\name{cvq2-package}
\alias{cvq2-package}
\docType{package}
\encoding{latin1}
\title{
  Calculate the predictive squared correlation coefficient.
}
\description{
  This package calculates the predictive squared correlation coefficient, \eqn{q^2}{q^2}, in comparison to the well known conventional squared correlation coefficient, \eqn{r^2}{r^2}.
  For a given model \var{M}, \eqn{q^2}{q^2} indicates the prediction performance of \var{M}, whereas \eqn{r^2}{r^2} is a measure for its calibration performance.
%The prediction performance of a model can be indicated with \eqn{q^2}{q^2}, whereas \eqn{r^2}{r^2} is a measure for the calibration performance of a model.
}
\details{
\tabular{ll}{
  Package: \tab cvq2\cr
  Type: \tab Package\cr
  Version: \tab 1.1.0\cr
  Date: \tab 2013-03-13\cr
  Depends: \tab stats\cr
  License: \tab GPL v3\cr
  LazyLoad: \tab yes\cr
}
%% FORMEL BESCHREIBEN
% y_fit: r^2 - DataSet + External TestSet, Vorhersagewerte aus N Beobachtungen DataSet, y_mean aus y(DataSet)
% y_pred: q^2 - DataSet + External TestSet, Vorhersagewerte aus N-1 Beobachtungen, exklusive der i-ten Beobachtung, jeder Wert aus TestSet wird N-mal vorhergesagt(?), y_mean ist das Gleiche wie fuer y_fit -> y(DataSet)
% y_pred: q^2_tr - DataSet + External TestSet, Vorhersagewerte aus N-1 Beobachtungen, exklusive der i-ten Beobachtung, y_mean fuer N-1 y-Werte aus dem Trainingsset 
% y_pred(N-k): q^2_cv - DataSet -> TrainingSet + TestSet - vorhergesagte Werte Testset, Parameter werden aus Trainingset generiert, y_mean fuer N-k y-Werte aus dem Trainingsset
%U+2261 \u2661 kongruent, \u2263 - 4fach Gleichheitszeichen
The calculation procedure is as follows:\cr
The model \var{M} is described as a data set, where the parameters \eqn{x_1 \ldots x_n}{x_1 \ldots x_n} describe an observation \var{y}.
%For \var{M}, a general linear regression is performed to calculate the conventional squared correlation coefficient, \eqn{r^2}{r^2}:
First, a general linear regression is applied to \var{M}. Therewith, the conventional squared correlation coefficient, \eqn{r^2}{r^2}, can be calculated:
\deqn{r^2 = 1-\frac{\sum\limits_{i=1}^N\left( y_i^{fit} - y_i\right)^2}{\sum\limits_{i=1}^N\left( y_i - y_{mean}\right)^2} \equiv 1 - \frac{RSS}{SS}}{ q^2 = 1 - (SIGMA_i=1^N (y_i^fit - y_i)^2 / (SIGMA_i=1^N (y_i - y_mean)^2) \u2261 1 - RSS/SS}
%The observed values \eqn{y_i}{y_i} are compared to the fitted values \eqn{y_i^{fit}}{y_i^fit}.

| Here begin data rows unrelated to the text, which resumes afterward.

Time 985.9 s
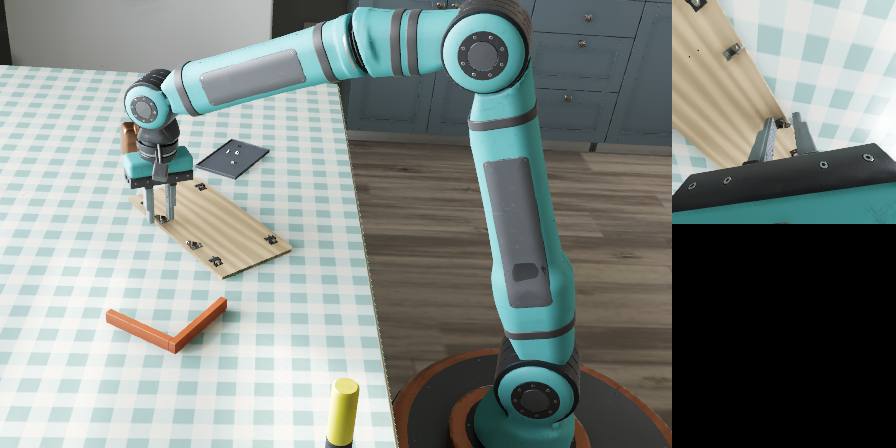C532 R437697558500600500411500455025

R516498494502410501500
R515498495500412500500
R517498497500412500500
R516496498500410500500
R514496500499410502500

%Those values were determined with a linear regression and yield to the calibration performance, \eqn{r^2}{r^2}, of the described model \var{M}. 
The denominator complies with the \strong{R}esidual \strong{S}um of \strong{S}quares \emph{RSS}, the difference between the fitted values \eqn{y_i^{fit}}{y_i^fit} and the observed values \eqn{y_i}{y_i}.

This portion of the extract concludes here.